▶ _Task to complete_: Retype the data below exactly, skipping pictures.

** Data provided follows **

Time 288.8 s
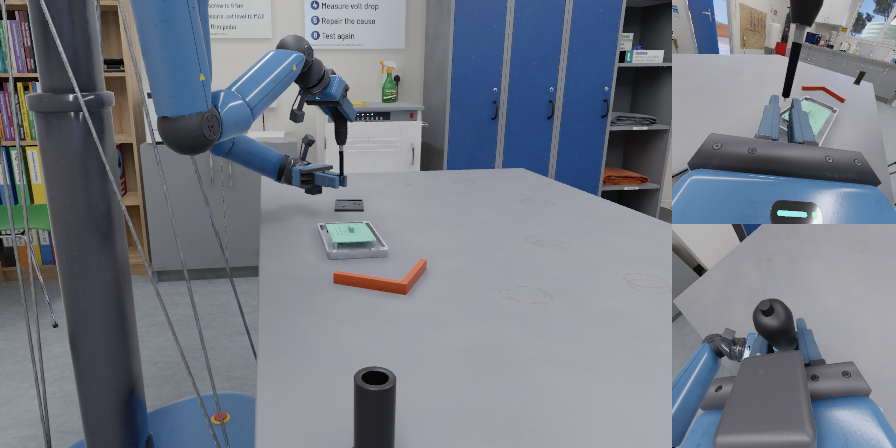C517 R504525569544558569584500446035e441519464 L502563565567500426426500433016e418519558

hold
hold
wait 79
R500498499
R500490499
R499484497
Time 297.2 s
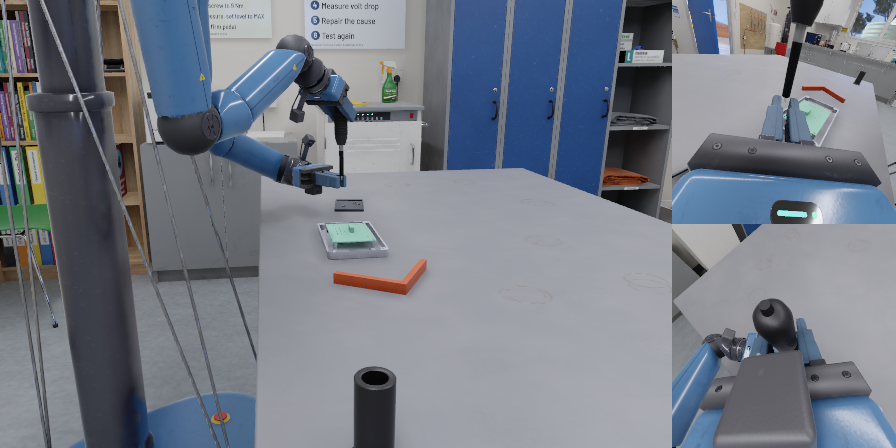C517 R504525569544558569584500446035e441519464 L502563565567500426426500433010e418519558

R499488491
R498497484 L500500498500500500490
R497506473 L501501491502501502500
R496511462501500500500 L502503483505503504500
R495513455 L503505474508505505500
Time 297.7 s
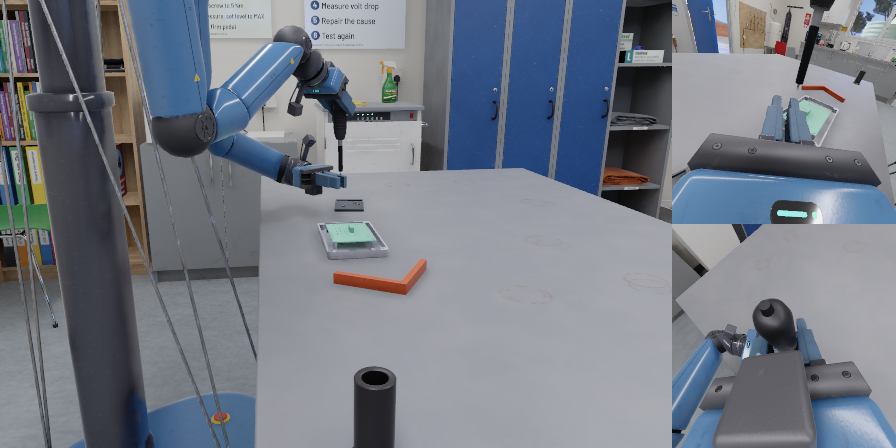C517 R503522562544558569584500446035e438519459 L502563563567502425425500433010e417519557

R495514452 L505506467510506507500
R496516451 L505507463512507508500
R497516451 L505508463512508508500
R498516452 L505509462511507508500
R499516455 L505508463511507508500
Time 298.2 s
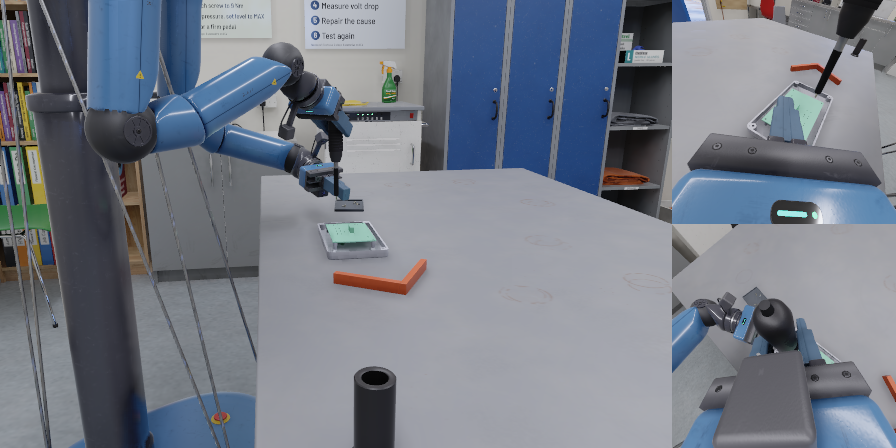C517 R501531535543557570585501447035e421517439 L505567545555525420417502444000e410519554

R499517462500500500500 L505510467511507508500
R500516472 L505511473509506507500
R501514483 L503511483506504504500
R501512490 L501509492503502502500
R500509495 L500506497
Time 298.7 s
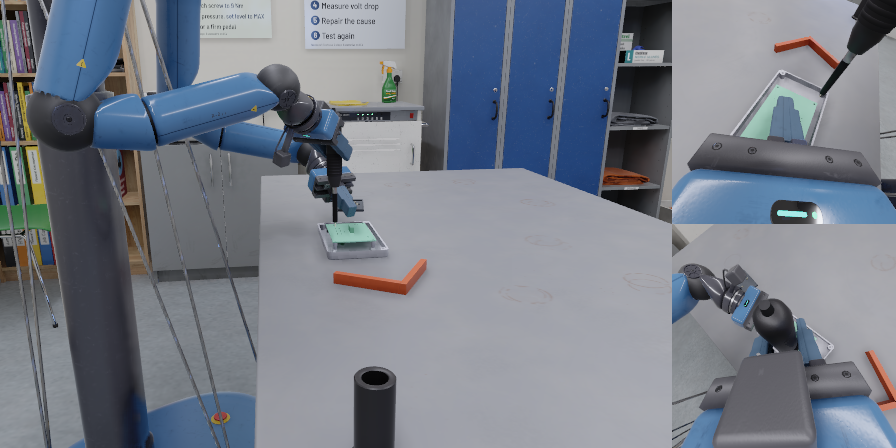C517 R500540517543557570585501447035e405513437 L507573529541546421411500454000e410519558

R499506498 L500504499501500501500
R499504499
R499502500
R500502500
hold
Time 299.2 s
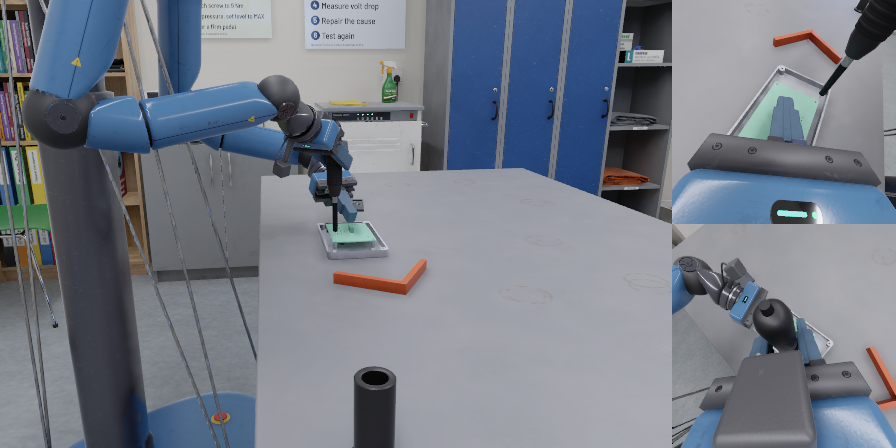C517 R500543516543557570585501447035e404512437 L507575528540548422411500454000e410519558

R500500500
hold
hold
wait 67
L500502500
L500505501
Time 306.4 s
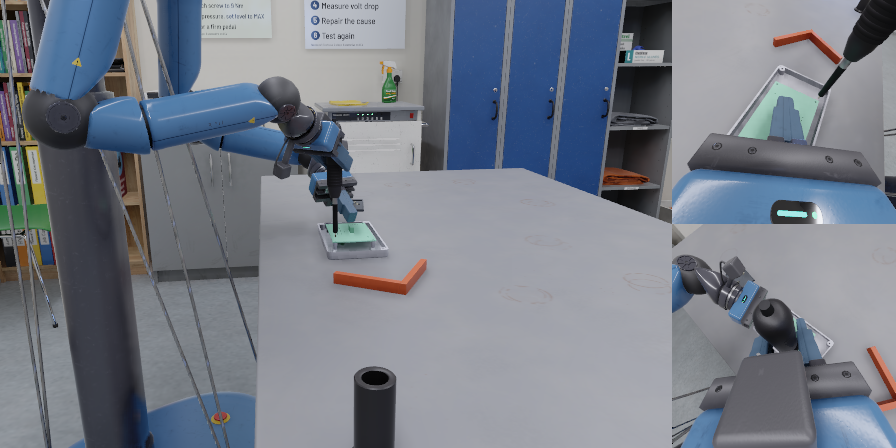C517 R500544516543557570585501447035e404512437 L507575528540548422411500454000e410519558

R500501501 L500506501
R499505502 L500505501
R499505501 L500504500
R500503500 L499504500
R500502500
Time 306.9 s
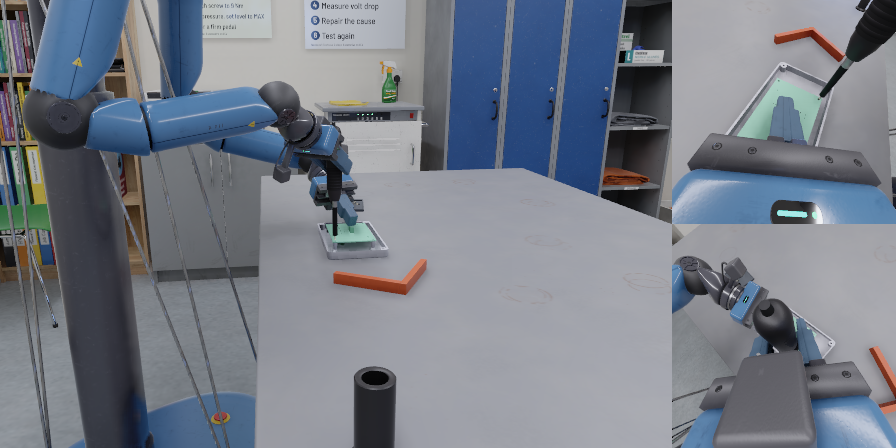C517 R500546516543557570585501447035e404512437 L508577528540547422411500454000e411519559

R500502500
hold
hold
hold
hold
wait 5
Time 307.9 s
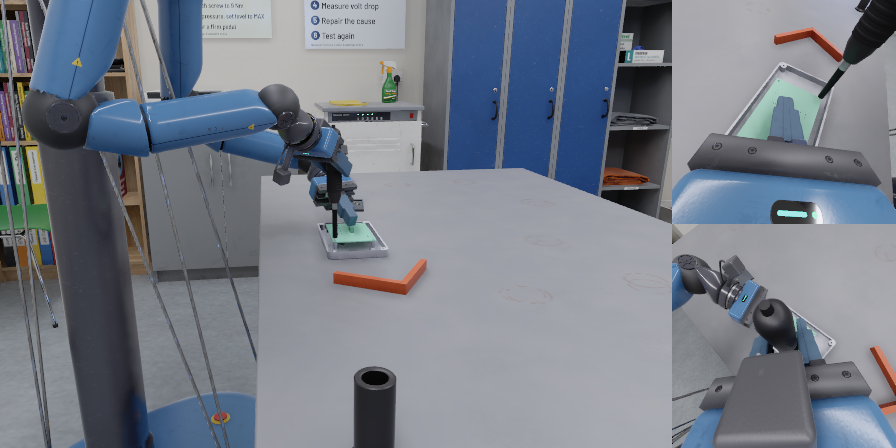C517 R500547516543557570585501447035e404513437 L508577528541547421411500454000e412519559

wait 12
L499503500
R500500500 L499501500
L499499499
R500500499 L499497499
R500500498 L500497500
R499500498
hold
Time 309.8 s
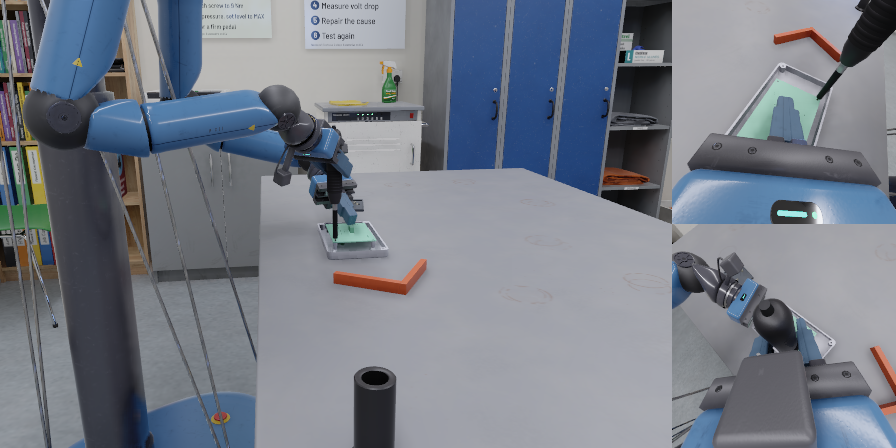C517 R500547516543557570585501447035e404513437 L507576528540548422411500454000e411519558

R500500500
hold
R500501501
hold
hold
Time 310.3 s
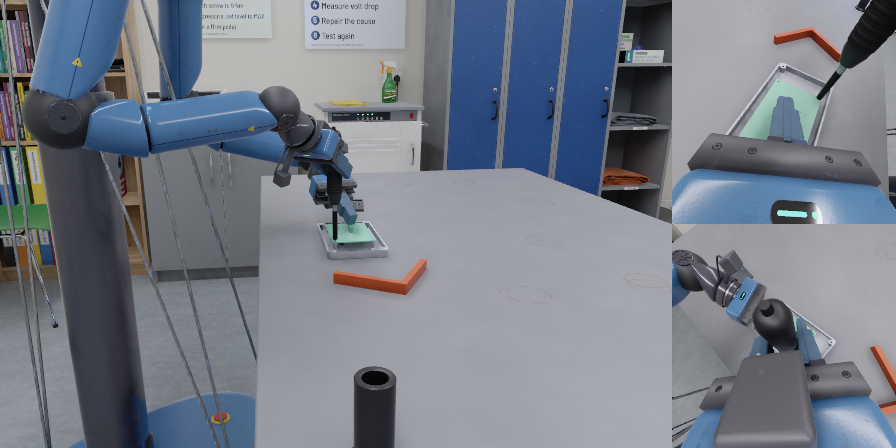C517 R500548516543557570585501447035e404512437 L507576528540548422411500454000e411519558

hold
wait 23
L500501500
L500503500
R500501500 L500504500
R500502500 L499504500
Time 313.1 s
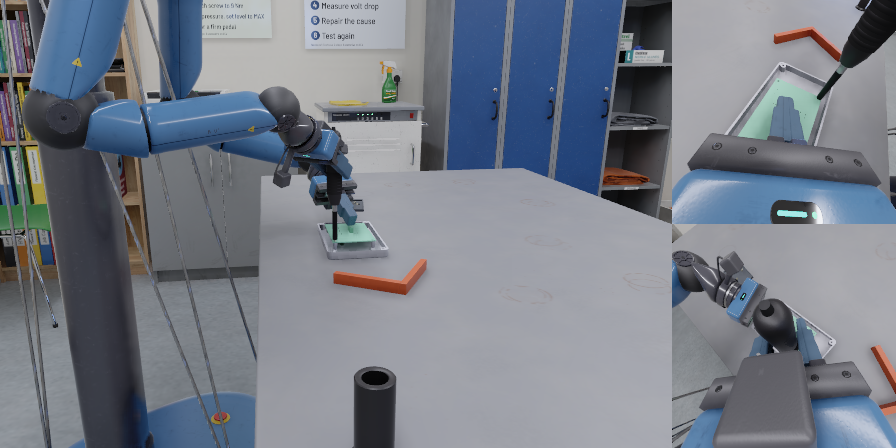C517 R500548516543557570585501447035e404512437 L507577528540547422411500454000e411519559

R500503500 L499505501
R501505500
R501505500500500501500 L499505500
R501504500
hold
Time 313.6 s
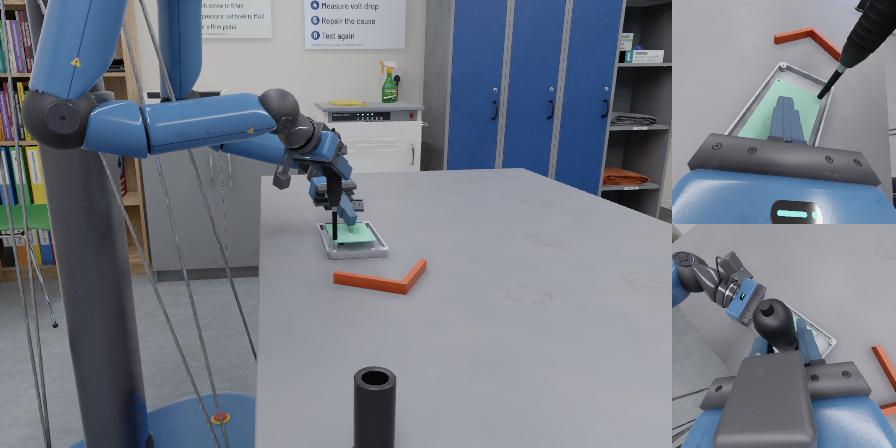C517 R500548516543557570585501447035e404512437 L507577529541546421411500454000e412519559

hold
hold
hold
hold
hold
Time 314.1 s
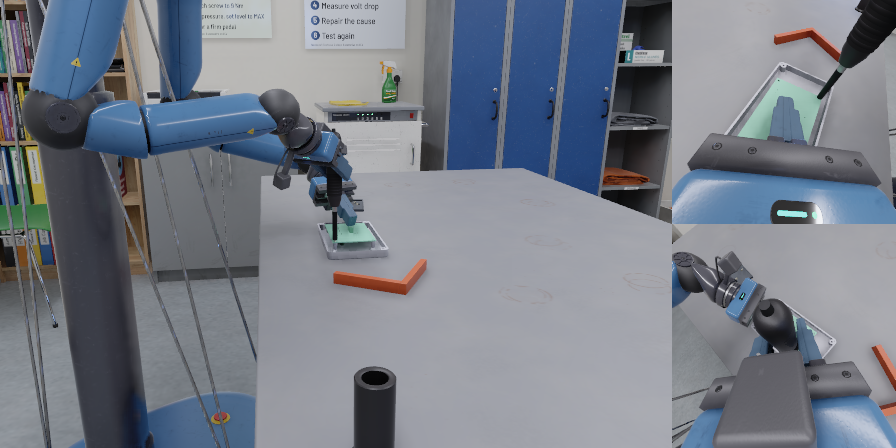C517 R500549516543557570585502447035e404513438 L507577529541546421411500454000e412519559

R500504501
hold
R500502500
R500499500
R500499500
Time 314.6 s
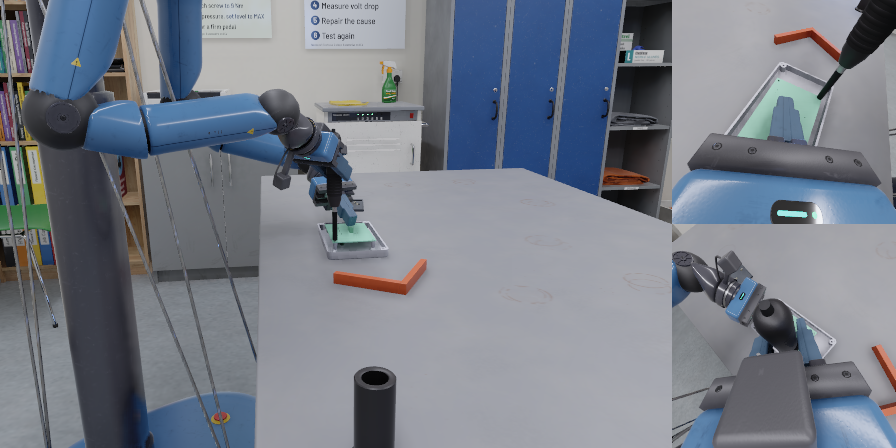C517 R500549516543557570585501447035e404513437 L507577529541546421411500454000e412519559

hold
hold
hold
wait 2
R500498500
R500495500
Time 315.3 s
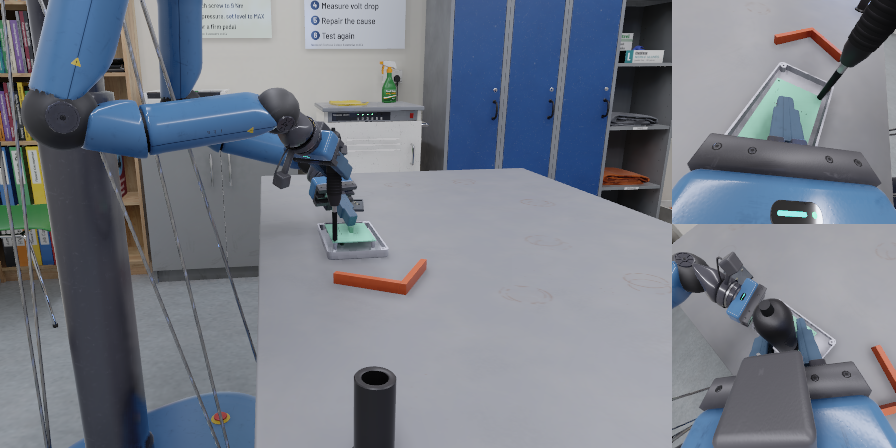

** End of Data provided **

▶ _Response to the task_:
Time 288.8 s
C517 R504525569544558569584500446035e441519464 L502563565567500426426500433016e418519558

hold
hold
wait 79
R500498499
R500490499
R499484497
Time 297.2 s
C517 R504525569544558569584500446035e441519464 L502563565567500426426500433010e418519558

R499488491
R498497484 L500500498500500500490
R497506473 L501501491502501502500
R496511462501500500500 L502503483505503504500
R495513455 L503505474508505505500
Time 297.7 s
C517 R503522562544558569584500446035e438519459 L502563563567502425425500433010e417519557

R495514452 L505506467510506507500
R496516451 L505507463512507508500
R497516451 L505508463512508508500
R498516452 L505509462511507508500
R499516455 L505508463511507508500
Time 298.2 s
C517 R501531535543557570585501447035e421517439 L505567545555525420417502444000e410519554

R499517462500500500500 L505510467511507508500
R500516472 L505511473509506507500
R501514483 L503511483506504504500
R501512490 L501509492503502502500
R500509495 L500506497
Time 298.7 s
C517 R500540517543557570585501447035e405513437 L507573529541546421411500454000e410519558

R499506498 L500504499501500501500
R499504499
R499502500
R500502500
hold
Time 299.2 s
C517 R500543516543557570585501447035e404512437 L507575528540548422411500454000e410519558

R500500500
hold
hold
wait 67
L500502500
L500505501
Time 306.4 s
C517 R500544516543557570585501447035e404512437 L507575528540548422411500454000e410519558

R500501501 L500506501
R499505502 L500505501
R499505501 L500504500
R500503500 L499504500
R500502500
Time 306.9 s
C517 R500546516543557570585501447035e404512437 L508577528540547422411500454000e411519559

R500502500
hold
hold
hold
hold
wait 5
Time 307.9 s
C517 R500547516543557570585501447035e404513437 L508577528541547421411500454000e412519559

wait 12
L499503500
R500500500 L499501500
L499499499
R500500499 L499497499
R500500498 L500497500
R499500498
hold
Time 309.8 s
C517 R500547516543557570585501447035e404513437 L507576528540548422411500454000e411519558

R500500500
hold
R500501501
hold
hold
Time 310.3 s
C517 R500548516543557570585501447035e404512437 L507576528540548422411500454000e411519558

hold
wait 23
L500501500
L500503500
R500501500 L500504500
R500502500 L499504500
Time 313.1 s
C517 R500548516543557570585501447035e404512437 L507577528540547422411500454000e411519559

R500503500 L499505501
R501505500
R501505500500500501500 L499505500
R501504500
hold
Time 313.6 s
C517 R500548516543557570585501447035e404512437 L507577529541546421411500454000e412519559

hold
hold
hold
hold
hold
Time 314.1 s
C517 R500549516543557570585502447035e404513438 L507577529541546421411500454000e412519559

R500504501
hold
R500502500
R500499500
R500499500
Time 314.6 s
C517 R500549516543557570585501447035e404513437 L507577529541546421411500454000e412519559

hold
hold
hold
wait 2
R500498500
R500495500
Time 315.3 s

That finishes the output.